So, is there a potential issue with thread safetey? Yes. Does it matter given where and under what circumstances it occurs? Not really.

> such as Go's os.Setenv (Go issue)

Here is the link to the "issue":

https://github.com/golang/go/issues/63567

What kind of actual real life production code would continuously set envvars while simutaneously calling a function that tries to read the environment?

Yes, this is a footgun. But even the issues author acknowledges, in the issue thread:

    Realistically: this is a pretty rare problem, and documenting 
    it is probably a fine solution. This is probably going to cost
    someone else a couple of days of debugging every couple of
    years

> It has wasted thousands of hours of people's time, either debugging the problems, or debating what to do about it.

Source?

jeroenhd · on Nov 20, 2023

> Or: C knows that it doesn't need fixing.

People don't like APIs that can randomly crash your program while there's no good technical reason for why they should. Why not fix the problem? People like you, who have no issues with the current implementation, won't see any regressions because you're already a good citizen, and myriad other programmers whose programs do occasionally crash because of this will be helped.

> So, is there a potential issue with thread safetey? Yes. Does it matter given where and under what circumstances it occurs? Not really.

"The unpredictable crashes only happen very rarely" doesn't mean the crashes go away.

> What kind of actual real life production code would continuously set envvars while simutaneously calling a function that tries to read the environment?

The reproduction sample calls setenv in a loop so the issue can be reproduced. A single setenv anywhere in the code is enough to trigger the crash, but then you would get one of those "you need to run the program a million times to reproduce it" bug reports that gets pushed down the line.

usrbinbash · on Nov 20, 2023

> Why not fix the problem?

Because doing so breaks backwards compatibility, simple as that.

The problem isn't even that `setenv` isn't thread save. The problem is that `getenv` returns a `*char` directly into the environment memory space. Many many many programs rely on that being the case.

> People like you

People like me would like every software to be perfect, but that's not the world we live in, so we are forced to be pragmatic. When fixing something causes more problems by breaking backwards compatibility promises, than it prevents, then there is no good argument for a fix, and the correct approach is to say "yes, this sucks, let's document it well so people don't waste too much time on this".

The setenv/getenv problem is such a case. Anyone who disagrees is free to fork glibc, implement whatever fix they think is adequate, and then try to compile the software packages found on a typical Linux server against the result.

> so the issue can be reproduced.

"Can be reproduced" and "is a common issue in production code" are not the same.

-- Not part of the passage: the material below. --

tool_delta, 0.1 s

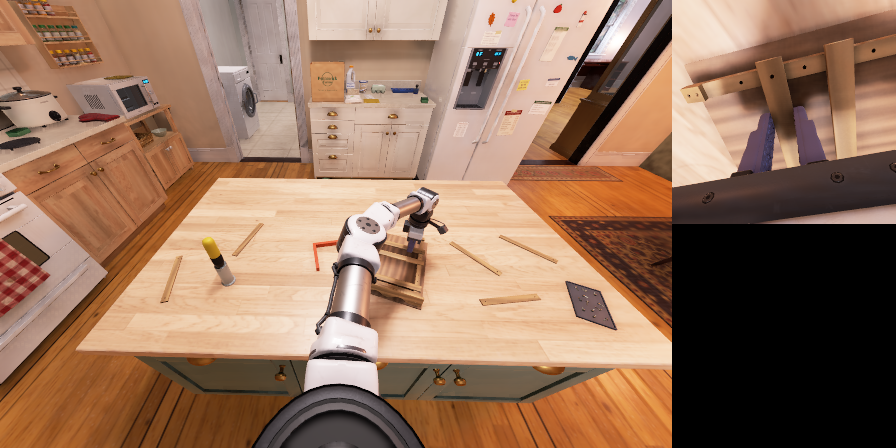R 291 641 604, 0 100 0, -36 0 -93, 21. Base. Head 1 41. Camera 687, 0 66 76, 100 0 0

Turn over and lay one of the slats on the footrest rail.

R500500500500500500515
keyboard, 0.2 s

Fact is, almost all production programs that set envvars, do so once, very early in the process lifecycle, and then never again, and so are never affected by this.

mastax · on Nov 20, 2023

So why not implement the fix suggested in the article: improve the existing interface to the extent possible, and introduce a new interface which is easier to use correctly.

fch42 · on Nov 20, 2023

There is nothing to "improve" on the existing interface, really. From a C point of view ... a _hidden_ global lock is worse than no lock at all. Because in the latter case ... you, as the programmer, have a choice what to do. If you never call setenv(), no locks. If you only ever call setenv() in your startup code, no locks. If you only ever call setenv() after fork&co, no locks. And if you do believe you need to call it at runtime, but are singlethreaded ... still no locks. And if you really really really need to call it from a multithreaded process, concurrently with getenv(), then lock around both and make your getenv() "safe" wrapper create you an owned point-in-time copy - basically a getenv_r().

Note also that "global references" like getenv() returns and point-in-time owned snapshots don't behave the same way. Say, a library initializer code could retrieve a number of env var references by calling getenv(), and then use those at runtime. No more need/use for getenv() again after - and even perf-sensitive code could look at the env var. With a func that copies, the perf-sensitive code would need to do that each time (lock, lookup, copy). Not strongly desirable.

Also ... UNIX is rather flexible ... and if you so wish, you _can_ substitute _your own_ setenv()/getenv() by the magic of dynamic linking. To create a set that locks and returns you leaked copies (changes the semantics of getenv so that the caller must free the pointer to avoid a leak). It's all possible to do this.

I'm getting the impression from this that we see a "go tantrum" here. "I make my own standards but I wanna use that C/Unix standard thing as well but not how it is because it's not nice it should take go into account waaaahwaaah ...".

It is not _nice_ to modify your own env at runtime. Maybe, just maybe ... that's for reasons. Because not everything that can be done is also a great idea.

rerdavies · on Nov 20, 2023

So why not implement it yourself, instead of polluting the standard runtime with functionality that nobody needs?

zare_st · on Nov 20, 2023

> People don't like APIs that can randomly crash your program while there's no good technical reason for why they should. Why not fix the problem?

I think you're not seeing this from the right POV. People that consume POSIX API need to know POSIX API.

https://pubs.opengroup.org/onlinepubs/009604499/functions/se...

It says loud and clear "The setenv() function need not be reentrant. A function that is not required to be reentrant is not required to be thread-safe."

> "The unpredictable crashes only happen very rarely" doesn't mean the crashes go away.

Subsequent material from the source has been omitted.